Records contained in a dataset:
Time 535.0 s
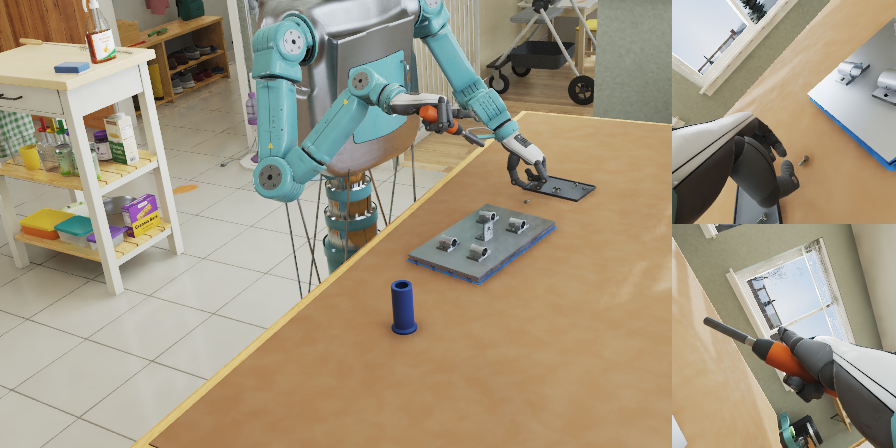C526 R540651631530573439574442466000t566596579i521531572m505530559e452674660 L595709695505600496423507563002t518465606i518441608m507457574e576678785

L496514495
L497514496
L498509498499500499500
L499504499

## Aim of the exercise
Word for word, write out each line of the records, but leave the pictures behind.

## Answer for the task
Time 535.0 s
C526 R540651631530573439574442466000t566596579i521531572m505530559e452674660 L595709695505600496423507563002t518465606i518441608m507457574e576678785

L496514495
L497514496
L498509498499500499500
L499504499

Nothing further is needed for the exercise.